I was 47 when I had my stroke and I think it took me about two years to own it and say 'my stroke'.
We were on holiday abroad and were four days away from returning home, we decided to take a day boat trip, when I say we I mean my husband, three-year-old daughter and myself. It began with what I thought was a migraine attack, the classic symptoms the spots and distorted vision and the immense headache. I did not want to spoil the day and anyway they generally cleared after half an hour. On the boat the headache just got worse and worse and I began vomiting and continued to do this through out the trip all six hours of it.
I still could not see and felt wretched, but I did not want to make a fuss so kept fairly still with my head under a towel! It continued and I felt terrible. When we arrived back I just went to bed and finally admitted how bad I was feeling. I slept fitfully, and was still being sick through the night. In the morning we went to the local medical centre, the doctor examined me and gave me some tablets for the migraine! I took them and by the next day I was no better, we went back to the centre and saw another doctor and he gave me three vials of the most revolting medicine which he told me were normally given by injection, I took these too, in fact by this point I would have taken anything to get rid of the headache and the vomiting.
By the next day nothing had changed and so back to the clinic and another doctor who promptly asked me to stand on one leg with my eyes closed and I fell over. He then said he would give me an injection to travel that day and I was to go straight to my doctor on my return to the Uk. On our return and after dropping my daughter at nursery I went to my doctor, he told me I had some problem with my retina. He ran to the chemist next door leaving me sitting in his room bemused, he returned with six tablets, goodness knows what they were, and asked that I take these straight away and then go to the hospital. I still had no sense of the seriousness of it. I went to the hospital and I waited to see a medic for three hours in a small room with an elderly lady waiting for a bed with a fractured pelvis. I first saw a houseman who asked me to count her fingers, I thought this a little crazy, however she told me I had got it all wrong. It was at this point I began to feel a bit worried as to what was wrong I still thought I was having a migraine attack. They did lots of tests, bloods, blood pressure and a scan.

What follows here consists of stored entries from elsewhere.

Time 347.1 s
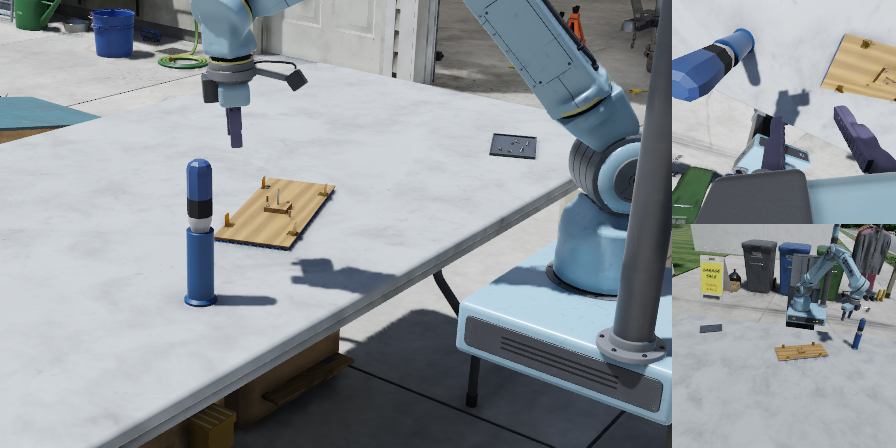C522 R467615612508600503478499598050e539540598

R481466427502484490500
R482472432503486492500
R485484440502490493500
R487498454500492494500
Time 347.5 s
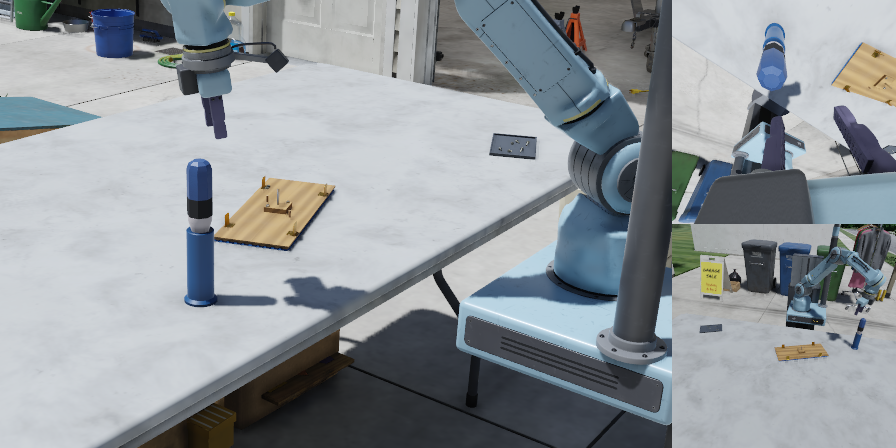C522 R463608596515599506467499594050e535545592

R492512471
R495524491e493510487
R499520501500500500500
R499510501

A little posse came back to tell me that I had had a stroke, I did not believe them, they said I had to stay in hospital. I asked why when there was now nothing they could do, as it was now four days since the stroke. Any way the consultant decided I could go home as long as I had some one at home with me and I came back for all the tests, of course I agreed. When everyone had gone I burst into tears it was the shock of it. I then rang my husband and told him I had had a stroke he was shocked and then I rang my best friend and again broke down she came and hugged me, I needed that.
When I got home I had to be calm for my little girl and of course life goes on. They next few days were all a bit of a blur, however my husband went back to work and I did my best to just go on. This was hard as I felt so tired and because of my loss of peripheral fields I could not follow where my daughter was unless she was straight in front of me, I was scared of losing her and I could not walk far I felt so tired. Three days after coming home I had a very strange 'turn' the doctor thought the blood vessels had opened a little and my sight improved a little as a result.
The tests carried on as they attempted to find the cause of the stroke, I had been a really healthy person and no problems were evident.
And of course life carried on too, although not the same, not for me, my husband or my children. I could not accept I had had a stroke it was a dirty word, to work I had problems with my vision I could not bring myself to tell people the diagnosis, this happened to older people not me! Well of course it had and the acceptance of this brought with it depression and uncertainty as to my future. Whilst I was off sick I was called in to work to be told my unit was closing and possible redundancy was the outlook. I worked as social worker in a local family centre, I loved my job and this news was another blow to my self-esteem, besides the fact that who would employ me now I wondered. This added uncertainty hindered my progress and I had to seek help and extra ( anti depressants actually ) my Gp was fantastic supportive whilst not losing sight of me as a person. It took some time to adjust to the changes I had to make and I did lose my job, however now I am back on target and have a new job.
To this day they still do not know what caused this to happen, my sight has improved although I have a permanent loss. I get words muddled and get confused I can no longer scan pages or speed read as I used to which makes work difficult at times my thoughts are slower and I seem to have lost the ability to think in a lateral sense. I cannot quite describe this it is almost as if I only think straight ahead it's weird. I also find it hard in very noisy rooms or several things are happening at once I find it difficult to separate them so have to write reports at home, although I am aware that I am incredibly luckily it was no worse and others have a far greater loss. I am grateful for finding different strokes I learnt a lot about others and their difficulties, and to my family especially to my husband who is almost married to a different person now. I have found it hard to let go of the past me and move forward, however I am embarking on a post qualification at the moment it has not been easy and I do find it a struggle but I do not want to give up. Lots of people have a much more difficult time than I have.
I have had a TIA a year ago so that gave me a bit of a set back but I am back on track now. Thank you for giving me the chance to write my story.